**As if LinkedIn Messages Couldn't Get Any Worse: Hackers Use Them to Install Malware on PCs**

In a new twist on phishing scams, hackers have been spotted using LinkedIn messages to install malware on people's computers. Researchers at ReliaQuest recently discovered a phishing scam that prompts users to download a seemingly innocuous file, which in reality contains malicious code.

The scam starts with a link sent via direct message (DM) on LinkedIn, with a name like "Upcoming_Products.pdf" attached. To make the download look legitimate, the hackers include an open-source PDF reader app that users are encouraged to install alongside the file. What they don't realize is that this download comes with a malicious DLL file hidden inside.

Here's where things get particularly insidious. The malware sideloads a Python interpreter onto the system, which creates a registry Run key. This allows the hacker to gain remote access to the user's computer, making it possible for them to extract sensitive information from the machine. All this happens without the victim even realizing their PC has been compromised.

ReliaQuest believes that the use of open-source tools as threat vectors is a new and particularly effective approach used by hackers. By including legitimate-looking files alongside malicious ones, they're able to establish trust with users and increase their chances of success. This tactic is especially appealing in corporate environments where professionals are more likely to click on links from trusted sources.

While this specific phishing scam was caught on LinkedIn, it's essential to remember that this type of attack can happen anywhere. ReliaQuest warns that social media platforms like LinkedIn, Facebook, and Twitter are often less monitored than email, making it difficult to quantify the full scale of these attacks.

So what can you do to protect yourself? ReliaQuest recommends implementing social media-specific security awareness training for employees in corporate environments. This will help them identify phishing attempts and avoid downloading suspicious files.

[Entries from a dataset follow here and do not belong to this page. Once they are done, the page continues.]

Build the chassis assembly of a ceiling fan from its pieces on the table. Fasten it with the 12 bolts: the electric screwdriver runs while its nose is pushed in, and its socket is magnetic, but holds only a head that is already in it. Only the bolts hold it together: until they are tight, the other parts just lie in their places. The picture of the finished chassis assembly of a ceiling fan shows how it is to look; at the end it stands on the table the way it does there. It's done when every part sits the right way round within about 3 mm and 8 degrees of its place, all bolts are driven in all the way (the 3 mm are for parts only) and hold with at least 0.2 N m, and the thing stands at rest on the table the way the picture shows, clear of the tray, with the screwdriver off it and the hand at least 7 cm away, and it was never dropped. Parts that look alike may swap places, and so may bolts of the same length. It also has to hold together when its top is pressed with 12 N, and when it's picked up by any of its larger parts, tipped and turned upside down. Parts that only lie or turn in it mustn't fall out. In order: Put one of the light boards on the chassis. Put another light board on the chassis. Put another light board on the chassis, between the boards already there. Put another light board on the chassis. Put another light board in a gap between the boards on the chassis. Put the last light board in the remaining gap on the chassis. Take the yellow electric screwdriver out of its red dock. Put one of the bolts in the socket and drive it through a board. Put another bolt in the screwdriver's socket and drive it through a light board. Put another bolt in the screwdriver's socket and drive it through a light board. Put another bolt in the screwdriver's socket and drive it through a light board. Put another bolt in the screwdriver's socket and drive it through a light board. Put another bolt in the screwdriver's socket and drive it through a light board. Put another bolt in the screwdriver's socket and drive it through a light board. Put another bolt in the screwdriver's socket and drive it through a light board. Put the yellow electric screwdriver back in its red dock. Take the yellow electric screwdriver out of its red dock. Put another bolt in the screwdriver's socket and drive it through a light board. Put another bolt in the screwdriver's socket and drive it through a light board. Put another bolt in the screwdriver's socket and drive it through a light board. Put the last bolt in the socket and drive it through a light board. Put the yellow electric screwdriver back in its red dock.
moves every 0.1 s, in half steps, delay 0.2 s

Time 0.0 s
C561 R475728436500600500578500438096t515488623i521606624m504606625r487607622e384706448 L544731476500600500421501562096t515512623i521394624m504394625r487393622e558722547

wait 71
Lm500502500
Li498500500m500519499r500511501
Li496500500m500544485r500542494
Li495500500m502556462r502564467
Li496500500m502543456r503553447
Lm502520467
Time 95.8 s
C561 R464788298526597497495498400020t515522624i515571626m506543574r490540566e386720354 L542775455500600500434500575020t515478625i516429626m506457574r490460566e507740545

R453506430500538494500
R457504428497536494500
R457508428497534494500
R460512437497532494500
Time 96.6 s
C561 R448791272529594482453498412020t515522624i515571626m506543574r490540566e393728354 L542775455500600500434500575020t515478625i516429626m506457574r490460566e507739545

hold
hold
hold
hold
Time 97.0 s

As we've all been warned time and again, it's crucial to stay vigilant when it comes to messages on LinkedIn (and other social media platforms). With the increasing sophistication of hacking methods, it's essential to be cautious before clicking on any links or downloading attachments. Stay safe out there!

**What You Can Do to Protect Yourself:**

* Be cautious when receiving direct messages with links or attachments * Verify the authenticity of emails and messages from unknown sources * Use strong antivirus software and keep your operating system up-to-date * Implement social media-specific security awareness training for employees in corporate environments

By being aware of these tactics, you can stay one step ahead of hackers and protect yourself from these types of attacks.